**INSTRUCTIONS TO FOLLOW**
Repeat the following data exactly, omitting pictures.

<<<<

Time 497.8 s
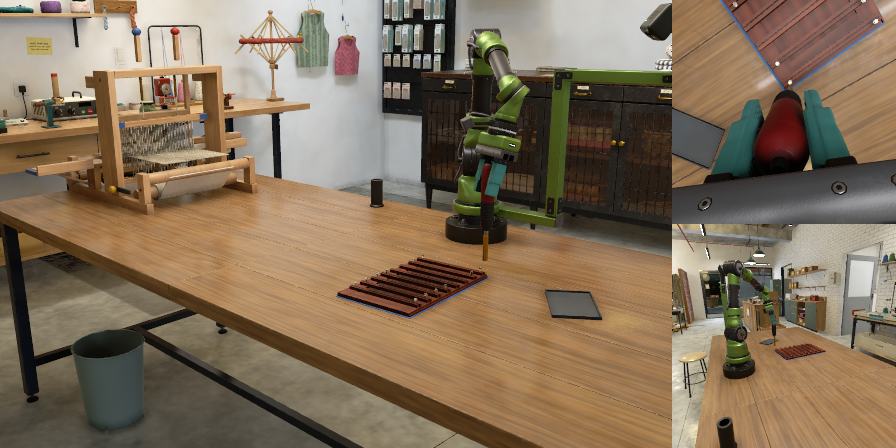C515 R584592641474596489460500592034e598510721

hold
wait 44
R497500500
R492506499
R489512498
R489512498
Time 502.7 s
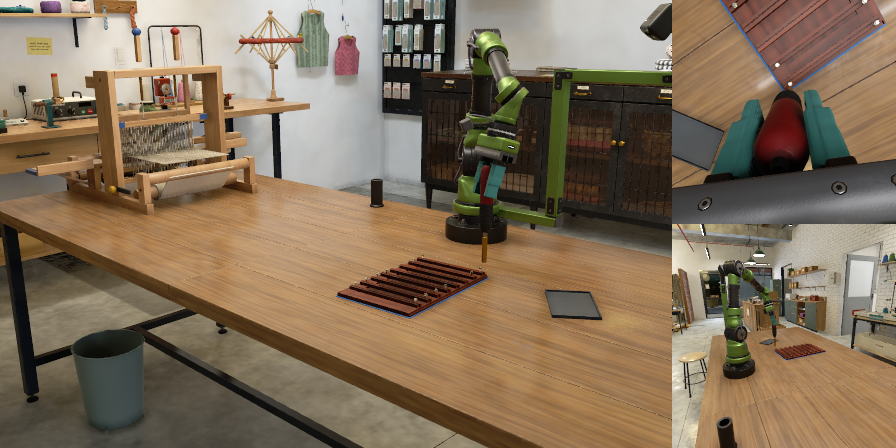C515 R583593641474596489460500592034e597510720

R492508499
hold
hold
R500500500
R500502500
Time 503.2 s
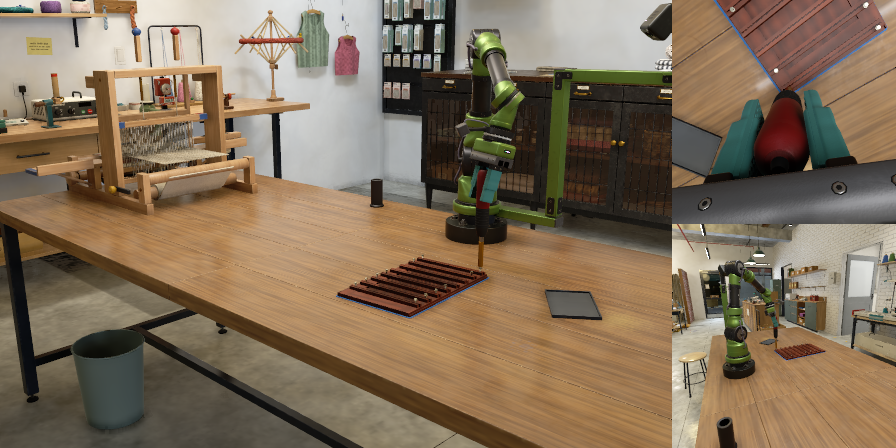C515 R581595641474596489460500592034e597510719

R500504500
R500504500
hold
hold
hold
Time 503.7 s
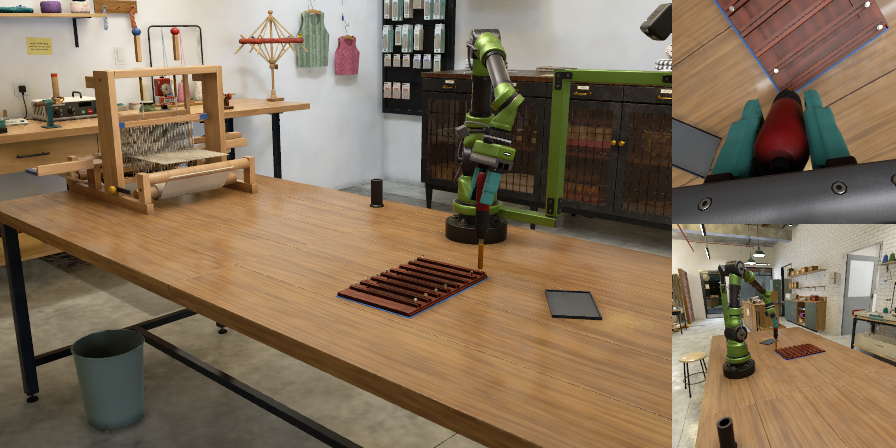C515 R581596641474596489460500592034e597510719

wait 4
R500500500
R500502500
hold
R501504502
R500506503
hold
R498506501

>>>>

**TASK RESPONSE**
Time 497.8 s
C515 R584592641474596489460500592034e598510721

hold
wait 44
R497500500
R492506499
R489512498
R489512498
Time 502.7 s
C515 R583593641474596489460500592034e597510720

R492508499
hold
hold
R500500500
R500502500
Time 503.2 s
C515 R581595641474596489460500592034e597510719

R500504500
R500504500
hold
hold
hold
Time 503.7 s
C515 R581596641474596489460500592034e597510719

wait 4
R500500500
R500502500
hold
R501504502
R500506503
hold
R498506501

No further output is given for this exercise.